Despite early fundraising success, Time’s Up was plagued by issues from the start, often accused of being too aligned with Hollywood’s rich and powerful — a theme of the early #MeToo movement overall. The group had leadership problems too. In February 2019, CEO Lisa Borders resigned over sexual harassment allegations against her son. About two years later came Tchen’s and Kaplan’s departures.
Announcing its “reset” in November 2021, the organization made public a report prepared by an outside consultant that listed numerous deficiencies. Among them: confusion over purpose and mission, ineffective communication internally and externally, the appearance of being politically partisan and seeming too connected with Hollywood.
Part of the problem, the report said, was how fast the organization grew, ramping up “like a jet plane to a rocket ship overnight.”
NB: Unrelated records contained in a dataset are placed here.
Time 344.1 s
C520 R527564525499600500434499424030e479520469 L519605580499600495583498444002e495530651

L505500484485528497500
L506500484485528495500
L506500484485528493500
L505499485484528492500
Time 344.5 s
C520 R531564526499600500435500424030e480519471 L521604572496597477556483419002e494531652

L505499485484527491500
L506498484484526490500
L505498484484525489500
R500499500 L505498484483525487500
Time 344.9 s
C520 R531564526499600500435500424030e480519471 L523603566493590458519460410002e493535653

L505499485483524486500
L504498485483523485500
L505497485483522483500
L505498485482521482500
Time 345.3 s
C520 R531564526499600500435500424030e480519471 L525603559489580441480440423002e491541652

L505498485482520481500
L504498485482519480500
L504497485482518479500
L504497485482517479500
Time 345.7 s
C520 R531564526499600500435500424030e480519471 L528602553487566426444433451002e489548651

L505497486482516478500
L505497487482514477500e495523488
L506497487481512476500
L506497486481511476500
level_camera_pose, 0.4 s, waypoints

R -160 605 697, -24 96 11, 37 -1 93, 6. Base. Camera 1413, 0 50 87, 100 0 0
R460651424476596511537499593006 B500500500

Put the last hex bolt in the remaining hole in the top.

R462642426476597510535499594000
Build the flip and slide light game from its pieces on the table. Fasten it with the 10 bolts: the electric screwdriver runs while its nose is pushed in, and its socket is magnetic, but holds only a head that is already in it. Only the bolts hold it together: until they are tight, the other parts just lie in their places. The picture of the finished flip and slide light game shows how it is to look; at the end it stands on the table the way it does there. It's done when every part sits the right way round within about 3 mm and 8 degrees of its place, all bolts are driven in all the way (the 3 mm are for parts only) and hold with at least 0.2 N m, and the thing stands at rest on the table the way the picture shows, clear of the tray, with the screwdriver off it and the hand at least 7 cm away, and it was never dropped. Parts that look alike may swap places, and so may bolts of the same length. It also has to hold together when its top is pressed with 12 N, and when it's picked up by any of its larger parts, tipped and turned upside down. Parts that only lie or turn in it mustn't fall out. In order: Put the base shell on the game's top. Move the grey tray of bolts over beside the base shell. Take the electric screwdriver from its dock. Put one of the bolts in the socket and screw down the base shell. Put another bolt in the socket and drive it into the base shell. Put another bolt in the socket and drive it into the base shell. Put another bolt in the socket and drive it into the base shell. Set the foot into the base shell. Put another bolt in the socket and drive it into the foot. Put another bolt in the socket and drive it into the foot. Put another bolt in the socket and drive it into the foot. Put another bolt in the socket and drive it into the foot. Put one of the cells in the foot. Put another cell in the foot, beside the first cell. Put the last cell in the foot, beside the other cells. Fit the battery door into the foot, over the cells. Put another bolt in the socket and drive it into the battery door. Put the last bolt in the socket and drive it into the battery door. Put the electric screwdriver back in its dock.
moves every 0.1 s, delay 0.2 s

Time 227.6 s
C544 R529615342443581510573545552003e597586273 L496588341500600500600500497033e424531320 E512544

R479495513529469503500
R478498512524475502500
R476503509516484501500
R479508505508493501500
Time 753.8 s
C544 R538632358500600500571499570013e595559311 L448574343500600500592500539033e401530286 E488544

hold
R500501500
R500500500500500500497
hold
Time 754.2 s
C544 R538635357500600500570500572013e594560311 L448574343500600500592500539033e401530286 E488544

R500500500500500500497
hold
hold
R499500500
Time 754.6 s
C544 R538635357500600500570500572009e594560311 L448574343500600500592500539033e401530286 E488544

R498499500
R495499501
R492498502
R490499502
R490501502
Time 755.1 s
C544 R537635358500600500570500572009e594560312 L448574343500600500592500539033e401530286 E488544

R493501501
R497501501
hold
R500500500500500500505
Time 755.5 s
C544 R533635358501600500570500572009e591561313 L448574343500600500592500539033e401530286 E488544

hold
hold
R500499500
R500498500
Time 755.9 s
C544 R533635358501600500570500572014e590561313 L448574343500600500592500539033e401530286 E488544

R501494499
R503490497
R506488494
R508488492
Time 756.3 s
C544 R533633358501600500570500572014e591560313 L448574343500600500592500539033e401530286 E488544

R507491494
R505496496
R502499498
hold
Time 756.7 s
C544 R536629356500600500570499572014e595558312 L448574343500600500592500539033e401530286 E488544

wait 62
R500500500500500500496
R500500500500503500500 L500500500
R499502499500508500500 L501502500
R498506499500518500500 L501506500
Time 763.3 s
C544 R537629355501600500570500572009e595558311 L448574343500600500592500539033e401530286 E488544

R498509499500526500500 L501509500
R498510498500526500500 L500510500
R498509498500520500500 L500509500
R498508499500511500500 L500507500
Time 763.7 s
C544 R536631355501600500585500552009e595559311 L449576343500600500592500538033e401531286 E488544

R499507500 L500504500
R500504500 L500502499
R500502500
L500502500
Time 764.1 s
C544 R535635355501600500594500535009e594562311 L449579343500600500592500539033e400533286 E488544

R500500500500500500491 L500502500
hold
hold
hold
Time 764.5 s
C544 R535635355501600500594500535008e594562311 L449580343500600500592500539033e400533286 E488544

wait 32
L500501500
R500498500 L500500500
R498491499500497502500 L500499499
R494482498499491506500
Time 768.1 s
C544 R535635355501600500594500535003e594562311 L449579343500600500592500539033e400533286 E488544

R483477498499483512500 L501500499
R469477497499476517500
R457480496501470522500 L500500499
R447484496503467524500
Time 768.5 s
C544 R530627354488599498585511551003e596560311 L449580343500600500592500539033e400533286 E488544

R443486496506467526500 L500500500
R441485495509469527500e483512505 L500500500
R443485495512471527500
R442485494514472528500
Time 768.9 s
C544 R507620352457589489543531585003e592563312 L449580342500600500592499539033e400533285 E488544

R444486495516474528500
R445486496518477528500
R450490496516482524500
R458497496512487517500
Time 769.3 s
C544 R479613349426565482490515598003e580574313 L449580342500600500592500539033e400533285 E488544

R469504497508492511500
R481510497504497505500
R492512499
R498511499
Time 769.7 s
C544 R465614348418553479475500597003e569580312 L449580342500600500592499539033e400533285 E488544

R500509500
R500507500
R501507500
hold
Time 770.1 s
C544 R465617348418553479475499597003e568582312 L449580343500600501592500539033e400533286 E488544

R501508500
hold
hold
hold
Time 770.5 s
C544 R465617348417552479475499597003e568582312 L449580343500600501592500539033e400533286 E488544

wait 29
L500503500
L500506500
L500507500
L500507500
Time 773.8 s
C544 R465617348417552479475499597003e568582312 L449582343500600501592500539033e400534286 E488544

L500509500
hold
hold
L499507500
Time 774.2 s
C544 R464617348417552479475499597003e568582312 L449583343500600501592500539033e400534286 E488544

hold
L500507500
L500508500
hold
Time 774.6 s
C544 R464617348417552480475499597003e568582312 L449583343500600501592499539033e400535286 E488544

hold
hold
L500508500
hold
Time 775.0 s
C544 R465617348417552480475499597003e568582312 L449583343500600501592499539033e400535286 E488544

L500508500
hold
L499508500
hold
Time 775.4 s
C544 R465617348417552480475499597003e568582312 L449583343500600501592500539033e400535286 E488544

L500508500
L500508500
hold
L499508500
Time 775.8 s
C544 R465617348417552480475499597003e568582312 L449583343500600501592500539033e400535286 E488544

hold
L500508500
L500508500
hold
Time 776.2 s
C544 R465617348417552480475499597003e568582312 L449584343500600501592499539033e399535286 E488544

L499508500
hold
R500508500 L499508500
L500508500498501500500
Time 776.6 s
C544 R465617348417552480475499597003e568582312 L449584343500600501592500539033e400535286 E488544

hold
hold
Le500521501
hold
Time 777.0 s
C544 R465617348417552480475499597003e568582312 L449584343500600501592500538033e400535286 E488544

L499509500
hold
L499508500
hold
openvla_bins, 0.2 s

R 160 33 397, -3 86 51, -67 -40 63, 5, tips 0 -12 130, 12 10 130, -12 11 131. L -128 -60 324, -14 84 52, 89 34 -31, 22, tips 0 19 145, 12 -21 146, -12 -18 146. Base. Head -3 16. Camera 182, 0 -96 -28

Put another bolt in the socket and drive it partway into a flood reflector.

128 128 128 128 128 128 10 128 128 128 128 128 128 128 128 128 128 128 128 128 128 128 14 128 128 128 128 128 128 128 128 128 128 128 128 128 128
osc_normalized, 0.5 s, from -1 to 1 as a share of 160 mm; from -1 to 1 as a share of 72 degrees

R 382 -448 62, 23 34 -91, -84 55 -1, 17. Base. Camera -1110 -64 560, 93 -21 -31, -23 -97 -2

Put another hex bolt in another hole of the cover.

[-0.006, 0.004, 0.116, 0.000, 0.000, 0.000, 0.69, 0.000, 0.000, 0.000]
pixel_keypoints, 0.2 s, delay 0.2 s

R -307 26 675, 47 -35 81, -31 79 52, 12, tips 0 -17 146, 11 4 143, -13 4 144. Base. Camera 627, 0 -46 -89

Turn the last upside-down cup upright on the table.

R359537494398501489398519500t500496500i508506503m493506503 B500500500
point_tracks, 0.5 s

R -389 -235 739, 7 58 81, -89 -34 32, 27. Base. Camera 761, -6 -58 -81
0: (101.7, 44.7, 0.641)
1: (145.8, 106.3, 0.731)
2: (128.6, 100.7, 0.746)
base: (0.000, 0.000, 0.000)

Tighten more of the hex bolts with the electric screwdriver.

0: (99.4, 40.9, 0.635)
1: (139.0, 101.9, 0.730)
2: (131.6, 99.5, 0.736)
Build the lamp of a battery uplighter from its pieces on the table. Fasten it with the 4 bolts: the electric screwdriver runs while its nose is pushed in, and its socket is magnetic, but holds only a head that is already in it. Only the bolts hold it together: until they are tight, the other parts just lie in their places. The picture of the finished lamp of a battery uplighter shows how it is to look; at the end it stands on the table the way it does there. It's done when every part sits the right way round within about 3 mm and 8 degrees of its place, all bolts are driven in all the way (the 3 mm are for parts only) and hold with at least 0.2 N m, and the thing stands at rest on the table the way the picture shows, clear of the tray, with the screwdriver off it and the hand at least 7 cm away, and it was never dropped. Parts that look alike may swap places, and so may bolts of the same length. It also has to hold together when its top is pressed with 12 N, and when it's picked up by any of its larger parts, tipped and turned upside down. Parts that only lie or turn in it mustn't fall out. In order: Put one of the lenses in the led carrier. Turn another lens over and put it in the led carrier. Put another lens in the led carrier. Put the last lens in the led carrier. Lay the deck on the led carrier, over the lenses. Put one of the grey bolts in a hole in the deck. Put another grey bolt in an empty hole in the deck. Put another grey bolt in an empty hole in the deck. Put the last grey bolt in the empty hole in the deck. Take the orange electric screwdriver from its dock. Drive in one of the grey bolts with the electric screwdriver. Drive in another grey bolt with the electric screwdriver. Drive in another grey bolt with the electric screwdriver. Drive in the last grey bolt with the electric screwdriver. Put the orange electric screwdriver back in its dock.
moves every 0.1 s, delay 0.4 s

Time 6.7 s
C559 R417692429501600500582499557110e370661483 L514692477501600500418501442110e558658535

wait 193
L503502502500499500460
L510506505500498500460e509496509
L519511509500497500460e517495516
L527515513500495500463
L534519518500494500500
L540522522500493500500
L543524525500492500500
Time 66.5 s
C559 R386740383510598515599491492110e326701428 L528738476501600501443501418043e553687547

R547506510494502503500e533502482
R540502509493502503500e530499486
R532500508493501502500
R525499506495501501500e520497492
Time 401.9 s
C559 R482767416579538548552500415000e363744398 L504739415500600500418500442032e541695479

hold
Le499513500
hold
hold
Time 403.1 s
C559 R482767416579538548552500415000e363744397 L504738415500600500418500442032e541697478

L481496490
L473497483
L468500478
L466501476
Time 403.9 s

The staff was reduced to a skeleton crew and the few remaining board members spent a year, according to Sulzberger, listening to the group’s many stakeholders before making a decision.
Katz said it would be wrong to see the travails of Time’s Up as a sign of weakness of the overall #MeToo movement. Quite the opposite, she said: It shows the movement’s resilience.
“As movements progress and become more mature they go through phases. But if anything, this shows the power of this movement because victims of sexual violence came forward and said, ‘We’re not going to countenance this (conflict) within our organization,’” Katz said. “It shows the power of individuals demanding clarity in their organizations and leaders.”